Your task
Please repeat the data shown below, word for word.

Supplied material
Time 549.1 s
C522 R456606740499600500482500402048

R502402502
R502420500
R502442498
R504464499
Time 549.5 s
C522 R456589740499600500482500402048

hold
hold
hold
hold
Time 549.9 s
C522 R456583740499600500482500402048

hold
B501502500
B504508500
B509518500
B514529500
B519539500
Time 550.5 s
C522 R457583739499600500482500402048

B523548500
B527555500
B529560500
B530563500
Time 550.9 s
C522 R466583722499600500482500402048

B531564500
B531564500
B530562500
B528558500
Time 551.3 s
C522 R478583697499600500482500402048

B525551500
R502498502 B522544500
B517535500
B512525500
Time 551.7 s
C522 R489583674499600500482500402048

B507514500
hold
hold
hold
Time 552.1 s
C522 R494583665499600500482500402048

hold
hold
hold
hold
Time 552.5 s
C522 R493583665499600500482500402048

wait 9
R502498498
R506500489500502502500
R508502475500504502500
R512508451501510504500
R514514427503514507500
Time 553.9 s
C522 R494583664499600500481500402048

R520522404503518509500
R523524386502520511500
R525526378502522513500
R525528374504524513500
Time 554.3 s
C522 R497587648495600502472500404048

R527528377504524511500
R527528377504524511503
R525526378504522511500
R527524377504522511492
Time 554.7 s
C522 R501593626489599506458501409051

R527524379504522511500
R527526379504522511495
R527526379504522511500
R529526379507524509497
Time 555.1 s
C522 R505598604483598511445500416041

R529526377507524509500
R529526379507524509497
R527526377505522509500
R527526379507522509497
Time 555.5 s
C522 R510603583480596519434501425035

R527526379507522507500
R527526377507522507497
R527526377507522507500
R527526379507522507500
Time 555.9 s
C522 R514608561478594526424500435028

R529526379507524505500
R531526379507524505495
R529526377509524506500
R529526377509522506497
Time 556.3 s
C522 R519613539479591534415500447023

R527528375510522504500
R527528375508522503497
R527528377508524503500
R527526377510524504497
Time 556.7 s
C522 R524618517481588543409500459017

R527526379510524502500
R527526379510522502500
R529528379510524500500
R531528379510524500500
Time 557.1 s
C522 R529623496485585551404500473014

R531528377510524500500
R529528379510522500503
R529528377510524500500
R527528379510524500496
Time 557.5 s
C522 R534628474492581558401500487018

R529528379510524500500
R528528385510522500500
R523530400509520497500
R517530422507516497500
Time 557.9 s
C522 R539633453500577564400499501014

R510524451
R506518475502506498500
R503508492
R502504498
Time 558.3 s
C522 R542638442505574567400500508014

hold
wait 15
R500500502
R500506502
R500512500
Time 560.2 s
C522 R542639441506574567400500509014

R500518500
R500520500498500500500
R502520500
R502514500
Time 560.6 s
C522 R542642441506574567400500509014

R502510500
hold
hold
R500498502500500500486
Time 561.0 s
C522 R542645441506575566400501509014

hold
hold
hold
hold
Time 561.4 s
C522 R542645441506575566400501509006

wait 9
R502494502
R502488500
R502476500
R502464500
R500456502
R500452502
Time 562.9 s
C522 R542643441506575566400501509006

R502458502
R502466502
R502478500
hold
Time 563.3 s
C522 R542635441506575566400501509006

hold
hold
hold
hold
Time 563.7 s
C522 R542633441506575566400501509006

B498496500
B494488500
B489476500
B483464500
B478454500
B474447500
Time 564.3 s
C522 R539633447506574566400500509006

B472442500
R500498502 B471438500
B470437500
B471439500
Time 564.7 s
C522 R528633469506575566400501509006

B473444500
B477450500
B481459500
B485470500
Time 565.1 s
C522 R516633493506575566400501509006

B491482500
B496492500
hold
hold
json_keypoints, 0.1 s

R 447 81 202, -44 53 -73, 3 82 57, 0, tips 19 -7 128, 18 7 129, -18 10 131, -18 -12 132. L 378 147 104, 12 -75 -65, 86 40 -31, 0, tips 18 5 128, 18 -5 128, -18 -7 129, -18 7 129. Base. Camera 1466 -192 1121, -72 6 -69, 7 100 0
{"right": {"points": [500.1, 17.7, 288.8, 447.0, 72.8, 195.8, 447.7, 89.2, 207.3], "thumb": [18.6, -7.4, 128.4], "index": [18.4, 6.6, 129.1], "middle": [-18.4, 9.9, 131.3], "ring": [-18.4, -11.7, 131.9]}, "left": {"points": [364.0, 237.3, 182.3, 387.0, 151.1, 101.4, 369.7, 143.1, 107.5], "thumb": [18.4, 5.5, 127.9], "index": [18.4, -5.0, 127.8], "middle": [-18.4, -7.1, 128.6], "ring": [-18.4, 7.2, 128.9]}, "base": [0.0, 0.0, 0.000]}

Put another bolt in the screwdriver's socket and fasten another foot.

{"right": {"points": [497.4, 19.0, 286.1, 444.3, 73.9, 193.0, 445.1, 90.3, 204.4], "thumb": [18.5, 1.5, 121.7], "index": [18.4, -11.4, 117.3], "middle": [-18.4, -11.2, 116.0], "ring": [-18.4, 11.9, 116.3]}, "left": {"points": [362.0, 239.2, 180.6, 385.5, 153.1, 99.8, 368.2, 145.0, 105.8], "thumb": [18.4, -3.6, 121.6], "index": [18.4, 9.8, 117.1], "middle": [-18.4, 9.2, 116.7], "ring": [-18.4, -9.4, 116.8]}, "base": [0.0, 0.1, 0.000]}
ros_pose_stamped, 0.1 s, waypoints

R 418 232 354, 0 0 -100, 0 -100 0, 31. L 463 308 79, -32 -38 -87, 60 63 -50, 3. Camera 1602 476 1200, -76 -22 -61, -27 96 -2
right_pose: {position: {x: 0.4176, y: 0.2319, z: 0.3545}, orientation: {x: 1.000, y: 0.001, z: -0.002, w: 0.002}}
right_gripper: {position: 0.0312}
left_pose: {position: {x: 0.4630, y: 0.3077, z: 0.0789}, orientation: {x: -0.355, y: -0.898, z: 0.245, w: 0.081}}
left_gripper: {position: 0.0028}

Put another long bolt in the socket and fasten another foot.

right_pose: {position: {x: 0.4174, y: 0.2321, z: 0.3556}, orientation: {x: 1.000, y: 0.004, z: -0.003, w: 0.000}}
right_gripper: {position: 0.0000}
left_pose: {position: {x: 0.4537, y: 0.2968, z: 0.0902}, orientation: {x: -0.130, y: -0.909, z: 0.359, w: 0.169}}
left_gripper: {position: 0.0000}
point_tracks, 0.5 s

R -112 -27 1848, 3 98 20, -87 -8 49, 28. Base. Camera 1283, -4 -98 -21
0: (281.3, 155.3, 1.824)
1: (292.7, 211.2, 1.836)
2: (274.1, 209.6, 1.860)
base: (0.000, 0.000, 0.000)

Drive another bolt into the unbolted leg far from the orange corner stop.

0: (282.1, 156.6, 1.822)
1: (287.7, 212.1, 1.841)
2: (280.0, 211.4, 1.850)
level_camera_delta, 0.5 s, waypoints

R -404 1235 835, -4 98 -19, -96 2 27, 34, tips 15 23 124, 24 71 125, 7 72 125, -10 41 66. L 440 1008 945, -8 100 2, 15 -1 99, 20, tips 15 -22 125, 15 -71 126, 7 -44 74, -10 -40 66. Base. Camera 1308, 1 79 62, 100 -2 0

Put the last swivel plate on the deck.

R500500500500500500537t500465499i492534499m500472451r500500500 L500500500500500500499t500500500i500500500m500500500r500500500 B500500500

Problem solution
Time 549.1 s
C522 R456606740499600500482500402048

R502402502
R502420500
R502442498
R504464499
Time 549.5 s
C522 R456589740499600500482500402048

hold
hold
hold
hold
Time 549.9 s
C522 R456583740499600500482500402048

hold
B501502500
B504508500
B509518500
B514529500
B519539500
Time 550.5 s
C522 R457583739499600500482500402048

B523548500
B527555500
B529560500
B530563500
Time 550.9 s
C522 R466583722499600500482500402048

B531564500
B531564500
B530562500
B528558500
Time 551.3 s
C522 R478583697499600500482500402048

B525551500
R502498502 B522544500
B517535500
B512525500
Time 551.7 s
C522 R489583674499600500482500402048

B507514500
hold
hold
hold
Time 552.1 s
C522 R494583665499600500482500402048

hold
hold
hold
hold
Time 552.5 s
C522 R493583665499600500482500402048

wait 9
R502498498
R506500489500502502500
R508502475500504502500
R512508451501510504500
R514514427503514507500
Time 553.9 s
C522 R494583664499600500481500402048

R520522404503518509500
R523524386502520511500
R525526378502522513500
R525528374504524513500
Time 554.3 s
C522 R497587648495600502472500404048

R527528377504524511500
R527528377504524511503
R525526378504522511500
R527524377504522511492
Time 554.7 s
C522 R501593626489599506458501409051

R527524379504522511500
R527526379504522511495
R527526379504522511500
R529526379507524509497
Time 555.1 s
C522 R505598604483598511445500416041

R529526377507524509500
R529526379507524509497
R527526377505522509500
R527526379507522509497
Time 555.5 s
C522 R510603583480596519434501425035

R527526379507522507500
R527526377507522507497
R527526377507522507500
R527526379507522507500
Time 555.9 s
C522 R514608561478594526424500435028

R529526379507524505500
R531526379507524505495
R529526377509524506500
R529526377509522506497
Time 556.3 s
C522 R519613539479591534415500447023

R527528375510522504500
R527528375508522503497
R527528377508524503500
R527526377510524504497
Time 556.7 s
C522 R524618517481588543409500459017

R527526379510524502500
R527526379510522502500
R529528379510524500500
R531528379510524500500
Time 557.1 s
C522 R529623496485585551404500473014

R531528377510524500500
R529528379510522500503
R529528377510524500500
R527528379510524500496
Time 557.5 s
C522 R534628474492581558401500487018

R529528379510524500500
R528528385510522500500
R523530400509520497500
R517530422507516497500
Time 557.9 s
C522 R539633453500577564400499501014

R510524451
R506518475502506498500
R503508492
R502504498
Time 558.3 s
C522 R542638442505574567400500508014

hold
wait 15
R500500502
R500506502
R500512500
Time 560.2 s
C522 R542639441506574567400500509014

R500518500
R500520500498500500500
R502520500
R502514500
Time 560.6 s
C522 R542642441506574567400500509014

R502510500
hold
hold
R500498502500500500486
Time 561.0 s
C522 R542645441506575566400501509014

hold
hold
hold
hold
Time 561.4 s
C522 R542645441506575566400501509006

wait 9
R502494502
R502488500
R502476500
R502464500
R500456502
R500452502
Time 562.9 s
C522 R542643441506575566400501509006

R502458502
R502466502
R502478500
hold
Time 563.3 s
C522 R542635441506575566400501509006

hold
hold
hold
hold
Time 563.7 s
C522 R542633441506575566400501509006

B498496500
B494488500
B489476500
B483464500
B478454500
B474447500
Time 564.3 s
C522 R539633447506574566400500509006

B472442500
R500498502 B471438500
B470437500
B471439500
Time 564.7 s
C522 R528633469506575566400501509006

B473444500
B477450500
B481459500
B485470500
Time 565.1 s
C522 R516633493506575566400501509006

B491482500
B496492500
hold
hold
json_keypoints, 0.1 s

R 447 81 202, -44 53 -73, 3 82 57, 0, tips 19 -7 128, 18 7 129, -18 10 131, -18 -12 132. L 378 147 104, 12 -75 -65, 86 40 -31, 0, tips 18 5 128, 18 -5 128, -18 -7 129, -18 7 129. Base. Camera 1466 -192 1121, -72 6 -69, 7 100 0
{"right": {"points": [500.1, 17.7, 288.8, 447.0, 72.8, 195.8, 447.7, 89.2, 207.3], "thumb": [18.6, -7.4, 128.4], "index": [18.4, 6.6, 129.1], "middle": [-18.4, 9.9, 131.3], "ring": [-18.4, -11.7, 131.9]}, "left": {"points": [364.0, 237.3, 182.3, 387.0, 151.1, 101.4, 369.7, 143.1, 107.5], "thumb": [18.4, 5.5, 127.9], "index": [18.4, -5.0, 127.8], "middle": [-18.4, -7.1, 128.6], "ring": [-18.4, 7.2, 128.9]}, "base": [0.0, 0.0, 0.000]}

Put another bolt in the screwdriver's socket and fasten another foot.

{"right": {"points": [497.4, 19.0, 286.1, 444.3, 73.9, 193.0, 445.1, 90.3, 204.4], "thumb": [18.5, 1.5, 121.7], "index": [18.4, -11.4, 117.3], "middle": [-18.4, -11.2, 116.0], "ring": [-18.4, 11.9, 116.3]}, "left": {"points": [362.0, 239.2, 180.6, 385.5, 153.1, 99.8, 368.2, 145.0, 105.8], "thumb": [18.4, -3.6, 121.6], "index": [18.4, 9.8, 117.1], "middle": [-18.4, 9.2, 116.7], "ring": [-18.4, -9.4, 116.8]}, "base": [0.0, 0.1, 0.000]}
ros_pose_stamped, 0.1 s, waypoints

R 418 232 354, 0 0 -100, 0 -100 0, 31. L 463 308 79, -32 -38 -87, 60 63 -50, 3. Camera 1602 476 1200, -76 -22 -61, -27 96 -2
right_pose: {position: {x: 0.4176, y: 0.2319, z: 0.3545}, orientation: {x: 1.000, y: 0.001, z: -0.002, w: 0.002}}
right_gripper: {position: 0.0312}
left_pose: {position: {x: 0.4630, y: 0.3077, z: 0.0789}, orientation: {x: -0.355, y: -0.898, z: 0.245, w: 0.081}}
left_gripper: {position: 0.0028}

Put another long bolt in the socket and fasten another foot.

right_pose: {position: {x: 0.4174, y: 0.2321, z: 0.3556}, orientation: {x: 1.000, y: 0.004, z: -0.003, w: 0.000}}
right_gripper: {position: 0.0000}
left_pose: {position: {x: 0.4537, y: 0.2968, z: 0.0902}, orientation: {x: -0.130, y: -0.909, z: 0.359, w: 0.169}}
left_gripper: {position: 0.0000}
point_tracks, 0.5 s

R -112 -27 1848, 3 98 20, -87 -8 49, 28. Base. Camera 1283, -4 -98 -21
0: (281.3, 155.3, 1.824)
1: (292.7, 211.2, 1.836)
2: (274.1, 209.6, 1.860)
base: (0.000, 0.000, 0.000)

Drive another bolt into the unbolted leg far from the orange corner stop.

0: (282.1, 156.6, 1.822)
1: (287.7, 212.1, 1.841)
2: (280.0, 211.4, 1.850)
level_camera_delta, 0.5 s, waypoints

R -404 1235 835, -4 98 -19, -96 2 27, 34, tips 15 23 124, 24 71 125, 7 72 125, -10 41 66. L 440 1008 945, -8 100 2, 15 -1 99, 20, tips 15 -22 125, 15 -71 126, 7 -44 74, -10 -40 66. Base. Camera 1308, 1 79 62, 100 -2 0

Put the last swivel plate on the deck.

R500500500500500500537t500465499i492534499m500472451r500500500 L500500500500500500499t500500500i500500500m500500500r500500500 B500500500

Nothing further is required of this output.